As the Taliban swept back to power in Afghanistan, one theme stood out in the western response. What will become of the women and girls, all their achievements, all the dreams they were encouraged to dream? Except that it has rarely been posed as a question. More often it has come in overlapping chains of angry, sometimes tearful, assertions.

Girls’ aspirations had been shattered. They had been betrayed by the west, by the US, by Joe Biden. It was back to medieval confinement. Armed fighters would go door to door, snatching 12-year-olds and/or widows to be raped and/or married under duress. Women who worked would be dismissed and forced to stay at home. Women MPs, lawyers, doctors, teachers, judges – they would all be summarily dispensed with, schools for girls would be shut. Campaigners would be silenced in whatever brutal way could be found. All the progress made over the past 20 years would be lost. If anyone merited an early place on an evacuation plane, the message went, women and girls should be first.

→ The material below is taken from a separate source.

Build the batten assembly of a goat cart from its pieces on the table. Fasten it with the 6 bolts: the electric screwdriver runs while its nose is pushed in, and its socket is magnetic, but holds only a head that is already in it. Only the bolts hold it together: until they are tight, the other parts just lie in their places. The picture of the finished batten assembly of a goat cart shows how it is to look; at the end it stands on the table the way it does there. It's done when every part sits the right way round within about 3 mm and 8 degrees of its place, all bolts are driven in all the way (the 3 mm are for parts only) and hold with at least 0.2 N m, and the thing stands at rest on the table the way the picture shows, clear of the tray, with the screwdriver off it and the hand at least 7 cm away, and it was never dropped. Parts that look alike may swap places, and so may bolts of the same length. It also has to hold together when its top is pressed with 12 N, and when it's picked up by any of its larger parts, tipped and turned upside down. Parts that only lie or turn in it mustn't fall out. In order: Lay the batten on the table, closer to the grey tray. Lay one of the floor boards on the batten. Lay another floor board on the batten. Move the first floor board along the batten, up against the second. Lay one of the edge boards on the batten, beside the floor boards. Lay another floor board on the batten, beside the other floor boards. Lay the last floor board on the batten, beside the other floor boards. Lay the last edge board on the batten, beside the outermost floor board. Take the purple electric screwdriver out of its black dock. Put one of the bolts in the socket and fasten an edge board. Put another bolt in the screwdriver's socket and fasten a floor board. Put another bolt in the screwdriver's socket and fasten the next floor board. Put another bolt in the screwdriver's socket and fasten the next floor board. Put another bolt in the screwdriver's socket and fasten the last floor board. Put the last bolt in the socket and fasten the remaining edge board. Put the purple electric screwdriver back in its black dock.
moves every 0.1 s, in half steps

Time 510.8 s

At a briefing by the Nato secretary-general, Jens Stoltenberg – a female questioner – wept as she asked how the alliance intended to support Afghan women. In the UK, a petition has been launched, demanding that the UK “step into the breach” to save Afghan women. “This is a real-life Handmaid’s Tale that the west has co-authored,” says the subtitle; “We are about to see a whole generation of Afghan women forced into modern slavery.”